The BnL is a major research and scientific library and along with its Luxemburgensia collection, it also catalogues, preserves and valorises non-Luxembourgish publications of scientific and cultural value. It does so in order to meet the demands of its users. Similarly to course of action as a heritage library, the BnL also produces publications and hosts exhibitions, conferences and events in order to valorise its non-Luxembourgish collections.

=== Accessibility ===
The BnL must make as much of its collections as possible accessible to a maximum number of people, either through loans, on-site consultations or through the use of modern data transmission technologies. While anyone can register for free with the library, home loans and access to digital resources are reserved for people aged 14 and above living in Luxembourg or in neighbouring regions as well as for students registered with a higher education institution approved by the Luxembourg State.

=== Consortium coordination ===
The Luxembourg Consortium serves the acquisition and management of electronic publications. Its offer enables a wide range of publications to be made available to academia, research, government officials and the general public. The BnL coordinates the Luxembourg Consortium and takes care of administration, software management, access and the negotiation of licenses and subscriptions.

In addition to the BnL, the consortium members are the University of Luxembourg, the Luxembourg Institute of Science and Technology (LIST), the Luxembourg Institute of Health (LIH), the Max Planck Institute Luxembourg, IFEN and SCRIPT.

In 2017, the government library bibgov.lu was born out of a cooperation between the BnL, the Ministry of the Civil Service and Administrative Reform and the Centre for State Information Technologies (CTIE). It provides specialised digital resources to ministries and state administrations.

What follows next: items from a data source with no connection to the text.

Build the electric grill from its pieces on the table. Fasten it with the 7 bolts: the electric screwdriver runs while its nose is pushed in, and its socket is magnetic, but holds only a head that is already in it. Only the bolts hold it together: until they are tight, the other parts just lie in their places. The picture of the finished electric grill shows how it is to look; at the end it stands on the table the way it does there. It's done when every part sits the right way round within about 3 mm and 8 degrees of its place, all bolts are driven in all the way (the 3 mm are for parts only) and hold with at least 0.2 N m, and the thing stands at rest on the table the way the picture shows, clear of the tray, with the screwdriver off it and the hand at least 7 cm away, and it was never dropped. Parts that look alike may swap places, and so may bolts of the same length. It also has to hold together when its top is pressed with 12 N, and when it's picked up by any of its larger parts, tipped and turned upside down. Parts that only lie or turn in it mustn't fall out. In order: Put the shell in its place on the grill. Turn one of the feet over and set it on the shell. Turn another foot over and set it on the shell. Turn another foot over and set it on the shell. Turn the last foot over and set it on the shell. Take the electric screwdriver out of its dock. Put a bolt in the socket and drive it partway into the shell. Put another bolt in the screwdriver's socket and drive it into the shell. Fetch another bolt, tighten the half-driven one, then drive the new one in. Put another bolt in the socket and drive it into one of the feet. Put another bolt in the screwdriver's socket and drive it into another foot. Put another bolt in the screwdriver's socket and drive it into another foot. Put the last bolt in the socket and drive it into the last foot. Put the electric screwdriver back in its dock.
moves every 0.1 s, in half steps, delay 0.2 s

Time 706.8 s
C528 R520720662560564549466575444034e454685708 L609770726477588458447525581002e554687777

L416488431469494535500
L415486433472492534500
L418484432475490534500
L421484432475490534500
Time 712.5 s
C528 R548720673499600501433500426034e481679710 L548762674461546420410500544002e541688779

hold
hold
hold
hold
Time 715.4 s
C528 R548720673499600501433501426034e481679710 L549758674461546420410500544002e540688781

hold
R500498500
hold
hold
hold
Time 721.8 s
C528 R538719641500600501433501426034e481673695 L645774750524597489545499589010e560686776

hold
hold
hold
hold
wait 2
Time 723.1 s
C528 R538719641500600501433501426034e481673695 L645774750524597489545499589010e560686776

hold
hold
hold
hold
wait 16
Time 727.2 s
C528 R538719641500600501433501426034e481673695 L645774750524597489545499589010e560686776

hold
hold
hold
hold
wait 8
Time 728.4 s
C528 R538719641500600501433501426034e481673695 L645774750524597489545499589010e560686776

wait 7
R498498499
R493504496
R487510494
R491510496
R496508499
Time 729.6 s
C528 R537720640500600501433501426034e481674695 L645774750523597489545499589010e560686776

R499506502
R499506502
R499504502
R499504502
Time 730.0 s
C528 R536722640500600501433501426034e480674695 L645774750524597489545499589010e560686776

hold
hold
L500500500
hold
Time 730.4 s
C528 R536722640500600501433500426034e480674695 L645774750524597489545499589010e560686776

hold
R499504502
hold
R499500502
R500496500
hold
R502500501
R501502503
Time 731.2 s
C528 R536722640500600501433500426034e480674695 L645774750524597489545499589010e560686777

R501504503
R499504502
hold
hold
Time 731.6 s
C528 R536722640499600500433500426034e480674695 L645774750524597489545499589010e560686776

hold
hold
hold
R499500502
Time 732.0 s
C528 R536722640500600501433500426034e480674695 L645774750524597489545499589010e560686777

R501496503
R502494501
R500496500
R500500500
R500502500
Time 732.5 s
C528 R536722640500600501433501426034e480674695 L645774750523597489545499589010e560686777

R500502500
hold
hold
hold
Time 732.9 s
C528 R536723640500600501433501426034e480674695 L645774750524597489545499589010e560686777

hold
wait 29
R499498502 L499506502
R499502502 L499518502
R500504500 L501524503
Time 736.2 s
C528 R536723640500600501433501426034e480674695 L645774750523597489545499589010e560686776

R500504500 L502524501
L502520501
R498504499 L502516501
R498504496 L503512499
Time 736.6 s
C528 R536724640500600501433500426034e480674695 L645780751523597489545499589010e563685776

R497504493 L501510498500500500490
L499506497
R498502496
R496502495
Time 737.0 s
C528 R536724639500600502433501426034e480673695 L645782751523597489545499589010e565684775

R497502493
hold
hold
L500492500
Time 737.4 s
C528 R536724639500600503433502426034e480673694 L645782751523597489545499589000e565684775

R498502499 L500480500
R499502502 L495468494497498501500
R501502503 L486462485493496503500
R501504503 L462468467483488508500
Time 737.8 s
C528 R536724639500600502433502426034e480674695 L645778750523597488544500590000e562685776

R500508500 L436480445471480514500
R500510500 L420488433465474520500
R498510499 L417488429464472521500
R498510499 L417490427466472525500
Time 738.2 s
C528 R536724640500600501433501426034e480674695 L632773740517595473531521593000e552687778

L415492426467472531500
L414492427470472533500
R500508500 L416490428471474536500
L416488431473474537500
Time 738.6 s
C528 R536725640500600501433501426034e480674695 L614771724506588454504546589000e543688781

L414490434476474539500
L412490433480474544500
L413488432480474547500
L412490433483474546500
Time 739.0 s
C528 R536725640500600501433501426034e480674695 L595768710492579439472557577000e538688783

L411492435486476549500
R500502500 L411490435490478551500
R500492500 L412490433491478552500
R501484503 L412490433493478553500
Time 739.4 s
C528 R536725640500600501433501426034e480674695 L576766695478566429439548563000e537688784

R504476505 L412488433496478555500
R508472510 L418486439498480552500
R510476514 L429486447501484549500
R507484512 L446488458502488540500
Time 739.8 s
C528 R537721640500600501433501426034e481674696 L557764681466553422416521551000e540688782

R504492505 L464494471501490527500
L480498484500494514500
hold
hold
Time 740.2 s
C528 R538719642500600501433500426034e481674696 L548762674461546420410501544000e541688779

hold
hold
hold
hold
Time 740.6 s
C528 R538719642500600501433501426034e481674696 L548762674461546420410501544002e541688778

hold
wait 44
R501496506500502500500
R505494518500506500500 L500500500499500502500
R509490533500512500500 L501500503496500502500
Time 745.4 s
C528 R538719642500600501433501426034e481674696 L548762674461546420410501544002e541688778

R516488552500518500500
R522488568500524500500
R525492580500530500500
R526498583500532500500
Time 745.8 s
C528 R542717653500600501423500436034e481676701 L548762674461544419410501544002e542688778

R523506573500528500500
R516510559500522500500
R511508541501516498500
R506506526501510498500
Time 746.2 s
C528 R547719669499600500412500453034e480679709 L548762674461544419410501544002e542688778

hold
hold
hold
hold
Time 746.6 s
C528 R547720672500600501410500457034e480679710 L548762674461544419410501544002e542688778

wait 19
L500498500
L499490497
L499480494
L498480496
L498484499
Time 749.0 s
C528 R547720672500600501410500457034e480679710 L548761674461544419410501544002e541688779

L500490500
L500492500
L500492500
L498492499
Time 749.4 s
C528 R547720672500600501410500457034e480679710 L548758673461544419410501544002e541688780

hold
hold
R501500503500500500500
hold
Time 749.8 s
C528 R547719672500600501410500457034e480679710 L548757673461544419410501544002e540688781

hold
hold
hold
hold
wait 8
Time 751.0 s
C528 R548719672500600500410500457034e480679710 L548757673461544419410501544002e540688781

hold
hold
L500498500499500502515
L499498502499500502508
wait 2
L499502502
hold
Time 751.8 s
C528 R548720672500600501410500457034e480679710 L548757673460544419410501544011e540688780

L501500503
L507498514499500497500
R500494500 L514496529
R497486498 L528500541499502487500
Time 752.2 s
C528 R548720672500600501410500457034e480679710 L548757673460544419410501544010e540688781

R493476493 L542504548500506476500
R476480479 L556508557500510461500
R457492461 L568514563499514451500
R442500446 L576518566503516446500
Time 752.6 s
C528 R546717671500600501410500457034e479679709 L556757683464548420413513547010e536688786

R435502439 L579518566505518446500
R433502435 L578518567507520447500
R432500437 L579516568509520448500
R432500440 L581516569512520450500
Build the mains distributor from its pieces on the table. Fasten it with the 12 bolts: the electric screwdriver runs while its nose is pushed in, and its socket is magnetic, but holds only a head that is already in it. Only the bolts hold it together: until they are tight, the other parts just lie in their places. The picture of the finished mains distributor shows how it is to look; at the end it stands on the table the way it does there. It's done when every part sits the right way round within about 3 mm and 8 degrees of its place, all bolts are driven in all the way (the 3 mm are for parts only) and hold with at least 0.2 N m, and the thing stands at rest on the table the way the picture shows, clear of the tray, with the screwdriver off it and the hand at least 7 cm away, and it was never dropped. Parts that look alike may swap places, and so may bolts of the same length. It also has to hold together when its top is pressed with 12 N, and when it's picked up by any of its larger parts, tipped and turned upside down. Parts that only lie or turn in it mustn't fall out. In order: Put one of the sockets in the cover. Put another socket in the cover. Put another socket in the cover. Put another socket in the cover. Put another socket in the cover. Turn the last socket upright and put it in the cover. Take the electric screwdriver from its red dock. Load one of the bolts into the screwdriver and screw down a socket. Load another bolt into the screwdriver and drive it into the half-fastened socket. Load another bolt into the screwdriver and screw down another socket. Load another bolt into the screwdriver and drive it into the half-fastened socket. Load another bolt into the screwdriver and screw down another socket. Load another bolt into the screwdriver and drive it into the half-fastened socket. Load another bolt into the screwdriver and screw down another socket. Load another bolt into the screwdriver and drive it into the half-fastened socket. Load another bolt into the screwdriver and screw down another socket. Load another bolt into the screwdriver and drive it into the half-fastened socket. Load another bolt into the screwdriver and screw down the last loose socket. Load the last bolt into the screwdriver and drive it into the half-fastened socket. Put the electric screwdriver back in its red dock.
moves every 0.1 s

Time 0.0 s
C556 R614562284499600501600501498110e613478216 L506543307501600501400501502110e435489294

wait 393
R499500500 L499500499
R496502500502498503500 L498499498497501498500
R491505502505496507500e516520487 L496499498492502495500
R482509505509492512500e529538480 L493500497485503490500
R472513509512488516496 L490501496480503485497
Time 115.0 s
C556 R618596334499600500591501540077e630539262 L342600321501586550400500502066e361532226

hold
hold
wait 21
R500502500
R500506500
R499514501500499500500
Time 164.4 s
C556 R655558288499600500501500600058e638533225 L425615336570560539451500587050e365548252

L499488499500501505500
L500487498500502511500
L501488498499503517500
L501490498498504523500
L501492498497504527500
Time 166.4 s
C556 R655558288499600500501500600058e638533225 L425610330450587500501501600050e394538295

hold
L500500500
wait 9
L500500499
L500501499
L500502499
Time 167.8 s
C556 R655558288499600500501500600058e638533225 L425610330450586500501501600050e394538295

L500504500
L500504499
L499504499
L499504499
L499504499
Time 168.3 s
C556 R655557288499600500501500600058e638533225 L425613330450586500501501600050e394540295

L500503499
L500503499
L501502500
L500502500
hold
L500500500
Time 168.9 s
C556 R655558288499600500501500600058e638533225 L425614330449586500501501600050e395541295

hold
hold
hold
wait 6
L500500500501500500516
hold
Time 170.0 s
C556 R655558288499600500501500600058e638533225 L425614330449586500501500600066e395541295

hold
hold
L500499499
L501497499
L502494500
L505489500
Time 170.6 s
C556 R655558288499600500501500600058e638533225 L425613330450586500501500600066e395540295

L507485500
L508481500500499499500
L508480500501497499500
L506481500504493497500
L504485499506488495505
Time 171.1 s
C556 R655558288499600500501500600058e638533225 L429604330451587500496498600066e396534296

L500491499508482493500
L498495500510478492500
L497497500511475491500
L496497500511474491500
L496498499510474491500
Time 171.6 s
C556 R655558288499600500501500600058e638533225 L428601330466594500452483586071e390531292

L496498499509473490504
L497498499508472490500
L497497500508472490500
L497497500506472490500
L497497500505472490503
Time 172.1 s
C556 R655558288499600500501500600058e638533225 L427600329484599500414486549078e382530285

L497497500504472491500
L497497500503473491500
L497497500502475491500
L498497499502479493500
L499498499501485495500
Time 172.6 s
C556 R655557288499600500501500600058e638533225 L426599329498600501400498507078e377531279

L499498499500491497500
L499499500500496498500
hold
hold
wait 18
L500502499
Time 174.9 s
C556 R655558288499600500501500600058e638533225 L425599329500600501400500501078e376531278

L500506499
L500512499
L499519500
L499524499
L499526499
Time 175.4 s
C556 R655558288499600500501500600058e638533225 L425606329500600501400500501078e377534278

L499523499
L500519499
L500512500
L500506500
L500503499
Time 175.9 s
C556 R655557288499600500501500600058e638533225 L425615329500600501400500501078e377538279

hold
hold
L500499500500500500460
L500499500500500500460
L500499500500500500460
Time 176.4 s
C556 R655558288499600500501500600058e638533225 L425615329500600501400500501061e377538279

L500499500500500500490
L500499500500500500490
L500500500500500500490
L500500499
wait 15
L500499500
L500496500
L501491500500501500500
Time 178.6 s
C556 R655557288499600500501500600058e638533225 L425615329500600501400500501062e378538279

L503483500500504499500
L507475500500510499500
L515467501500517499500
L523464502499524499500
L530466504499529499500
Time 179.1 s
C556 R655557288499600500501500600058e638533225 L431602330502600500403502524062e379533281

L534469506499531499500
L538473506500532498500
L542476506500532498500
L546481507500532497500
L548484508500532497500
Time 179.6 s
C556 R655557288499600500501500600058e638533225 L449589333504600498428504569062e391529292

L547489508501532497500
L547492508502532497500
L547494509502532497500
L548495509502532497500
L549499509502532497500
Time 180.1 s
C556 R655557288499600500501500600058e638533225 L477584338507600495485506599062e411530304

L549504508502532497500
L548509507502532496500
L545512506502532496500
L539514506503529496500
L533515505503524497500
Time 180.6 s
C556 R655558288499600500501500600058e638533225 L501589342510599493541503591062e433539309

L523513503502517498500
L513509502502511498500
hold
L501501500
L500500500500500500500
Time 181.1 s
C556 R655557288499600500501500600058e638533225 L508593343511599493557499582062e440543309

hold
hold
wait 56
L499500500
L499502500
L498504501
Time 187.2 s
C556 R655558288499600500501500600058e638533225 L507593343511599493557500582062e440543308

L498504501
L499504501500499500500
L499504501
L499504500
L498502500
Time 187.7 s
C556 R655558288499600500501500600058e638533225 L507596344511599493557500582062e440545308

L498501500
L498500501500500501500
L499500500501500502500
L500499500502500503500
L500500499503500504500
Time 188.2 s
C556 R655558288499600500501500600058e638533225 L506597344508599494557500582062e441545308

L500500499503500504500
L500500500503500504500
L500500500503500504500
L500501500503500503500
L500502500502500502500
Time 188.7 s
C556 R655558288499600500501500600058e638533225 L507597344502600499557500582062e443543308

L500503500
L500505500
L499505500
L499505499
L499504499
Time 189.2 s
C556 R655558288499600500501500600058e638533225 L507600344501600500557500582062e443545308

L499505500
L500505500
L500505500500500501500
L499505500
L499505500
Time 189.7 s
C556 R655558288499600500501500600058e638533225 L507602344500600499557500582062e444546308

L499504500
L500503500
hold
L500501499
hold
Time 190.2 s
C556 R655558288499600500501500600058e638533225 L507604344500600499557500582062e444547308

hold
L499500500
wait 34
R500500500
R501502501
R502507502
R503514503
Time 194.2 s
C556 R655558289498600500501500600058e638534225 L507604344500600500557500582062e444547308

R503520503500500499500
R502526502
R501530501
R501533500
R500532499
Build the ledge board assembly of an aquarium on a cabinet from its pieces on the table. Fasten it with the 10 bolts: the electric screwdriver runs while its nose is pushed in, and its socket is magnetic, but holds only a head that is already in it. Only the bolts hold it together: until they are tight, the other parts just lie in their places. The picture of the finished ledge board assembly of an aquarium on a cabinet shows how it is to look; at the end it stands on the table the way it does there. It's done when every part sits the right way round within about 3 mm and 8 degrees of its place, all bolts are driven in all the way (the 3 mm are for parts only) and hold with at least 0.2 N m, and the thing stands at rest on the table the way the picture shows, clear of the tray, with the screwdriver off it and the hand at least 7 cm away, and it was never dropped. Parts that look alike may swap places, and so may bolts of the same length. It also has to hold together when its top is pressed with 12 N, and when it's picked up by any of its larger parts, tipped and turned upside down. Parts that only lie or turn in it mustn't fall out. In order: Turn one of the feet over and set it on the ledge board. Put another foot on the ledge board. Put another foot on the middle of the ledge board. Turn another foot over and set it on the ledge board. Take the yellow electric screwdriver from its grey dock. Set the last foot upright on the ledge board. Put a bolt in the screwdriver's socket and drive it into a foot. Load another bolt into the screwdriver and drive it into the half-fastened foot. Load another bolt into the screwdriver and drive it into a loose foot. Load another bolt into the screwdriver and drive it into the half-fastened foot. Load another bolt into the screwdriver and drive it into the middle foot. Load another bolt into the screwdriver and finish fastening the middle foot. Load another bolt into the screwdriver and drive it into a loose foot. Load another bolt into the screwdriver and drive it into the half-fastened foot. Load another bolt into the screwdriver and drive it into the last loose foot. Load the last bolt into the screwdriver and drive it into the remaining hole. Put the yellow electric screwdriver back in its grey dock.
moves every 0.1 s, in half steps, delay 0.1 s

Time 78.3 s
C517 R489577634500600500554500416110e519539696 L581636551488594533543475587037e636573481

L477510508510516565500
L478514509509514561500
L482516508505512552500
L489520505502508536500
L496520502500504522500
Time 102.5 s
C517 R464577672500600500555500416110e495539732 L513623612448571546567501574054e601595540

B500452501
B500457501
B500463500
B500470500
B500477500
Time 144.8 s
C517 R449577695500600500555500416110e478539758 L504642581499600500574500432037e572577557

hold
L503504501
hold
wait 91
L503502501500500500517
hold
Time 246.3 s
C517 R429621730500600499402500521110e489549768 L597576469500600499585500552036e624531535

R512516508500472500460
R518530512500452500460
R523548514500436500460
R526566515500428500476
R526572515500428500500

The Luxembourg Consortium also coordinates and manages the ebooks.lu project, a free digital book lending service for e-books and digital audiobooks in French, German and English, accessible to readers of the National Library, the Bicherbus and several Luxembourg public libraries.

=== Network coordination ===
Since 1985, the BnL coordinates a network of 90 libraries in Luxembourg called 'bibnet.lu'. It manages the software systems and tools used by the member libraries, coordinates the cataloging and indexing works and manages the national catalogue. The national library also provides ongoing training for member libraries and their staff.

=== Bicherbus ===
The Bicherbus is a mobile library scheme serving 81 Luxembourgish villages on a weekly basis. Refurbished buses, in which the passenger seats have been replaced with bookshelves, circulate on multiple routes across the country. Since 24 June 2010, the BnL manages the Bicherbus scheme.